The moment that grease hit my eye, I couldn’t focus on what I was doing any longer. I didn’t care about what I was doing, and I was no longer engaged in the task at hand. I just wanted that grease the heck out of my eye!
In a weird way, it reminded me of my need to be both compassionate and empathetic when people I minister to, fail to keep perspective and begin to go into a bit of panic mode.
Matthew 8:15 says, “We who are strong ought to bear with the failings of the weak and not to please ourselves.”
Sometimes when I am going through a season of relative strength in my life and things are going well, I am confident, perhaps even effectively casting down doubt and discouragement through prayer. When I am going through a season like that, there are times that I don’t want people to rain on my parade…times I don’t want to hear their sob stories…times I might even be tempted to say to someone expressing their fear and difficulty, ”Hey, just quit your sniveling and get over it. Where’s your faith?” Gratefully, the scripture I have stored away within me, coupled with the conviction of the Holy Spirit, govern my thoughts before they become words…because I have been called to build people up, not tear them down.

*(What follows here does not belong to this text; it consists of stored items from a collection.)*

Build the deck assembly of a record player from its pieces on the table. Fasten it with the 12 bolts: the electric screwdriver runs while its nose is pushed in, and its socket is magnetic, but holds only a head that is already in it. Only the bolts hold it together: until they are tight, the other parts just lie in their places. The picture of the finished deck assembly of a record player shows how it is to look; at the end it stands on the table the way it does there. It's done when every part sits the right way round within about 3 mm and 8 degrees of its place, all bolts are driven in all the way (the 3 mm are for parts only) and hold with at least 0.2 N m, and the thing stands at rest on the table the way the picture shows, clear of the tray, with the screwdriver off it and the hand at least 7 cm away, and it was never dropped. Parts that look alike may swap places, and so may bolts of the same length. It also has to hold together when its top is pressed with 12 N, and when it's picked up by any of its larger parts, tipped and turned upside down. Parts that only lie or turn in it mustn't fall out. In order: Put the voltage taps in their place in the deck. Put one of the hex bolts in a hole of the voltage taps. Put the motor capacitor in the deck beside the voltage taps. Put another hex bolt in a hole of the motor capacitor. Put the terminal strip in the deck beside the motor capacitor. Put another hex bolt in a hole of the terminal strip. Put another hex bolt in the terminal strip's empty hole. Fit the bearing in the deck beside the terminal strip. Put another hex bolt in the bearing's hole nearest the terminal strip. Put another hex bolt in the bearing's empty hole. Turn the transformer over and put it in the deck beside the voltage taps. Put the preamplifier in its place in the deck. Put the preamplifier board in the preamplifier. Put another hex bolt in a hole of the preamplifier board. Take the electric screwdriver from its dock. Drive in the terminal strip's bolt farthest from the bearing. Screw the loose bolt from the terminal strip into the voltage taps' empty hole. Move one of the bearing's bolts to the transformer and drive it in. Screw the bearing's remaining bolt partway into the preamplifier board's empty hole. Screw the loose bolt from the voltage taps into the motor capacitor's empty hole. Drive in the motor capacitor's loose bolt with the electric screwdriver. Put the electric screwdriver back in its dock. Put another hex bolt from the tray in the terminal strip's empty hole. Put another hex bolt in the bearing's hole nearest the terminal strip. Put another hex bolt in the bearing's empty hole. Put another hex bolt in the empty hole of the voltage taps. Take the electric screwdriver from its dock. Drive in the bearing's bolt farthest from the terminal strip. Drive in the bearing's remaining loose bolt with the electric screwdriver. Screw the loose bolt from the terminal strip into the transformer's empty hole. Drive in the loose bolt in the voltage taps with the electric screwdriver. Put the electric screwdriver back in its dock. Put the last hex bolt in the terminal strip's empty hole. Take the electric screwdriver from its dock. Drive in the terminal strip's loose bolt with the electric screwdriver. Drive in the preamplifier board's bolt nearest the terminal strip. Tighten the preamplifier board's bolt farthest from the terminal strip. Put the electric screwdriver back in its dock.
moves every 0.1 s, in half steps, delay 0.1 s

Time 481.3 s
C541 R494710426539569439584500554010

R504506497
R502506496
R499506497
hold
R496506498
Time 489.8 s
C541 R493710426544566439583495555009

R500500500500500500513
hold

Also worth mentioning, I am not always going through a season of strength in my life. Sometimes I need a brother to bear with my fear and discouragement and not please himself.
In the gospels, after calming a storm as well as his unsettled disciples, Jesus confronted them with the question, “Where is your faith?” I think that Jesus, without doubt, could be confrontational, because his credibility was rooted in the fact that the disciples were convinced of his compassion.
That’s how I think we should aspire to be. I think there are times that necessitate that we be confrontational, but that confrontation needs to be measured out within the context of compassion. Is that not how the Lord has treated us?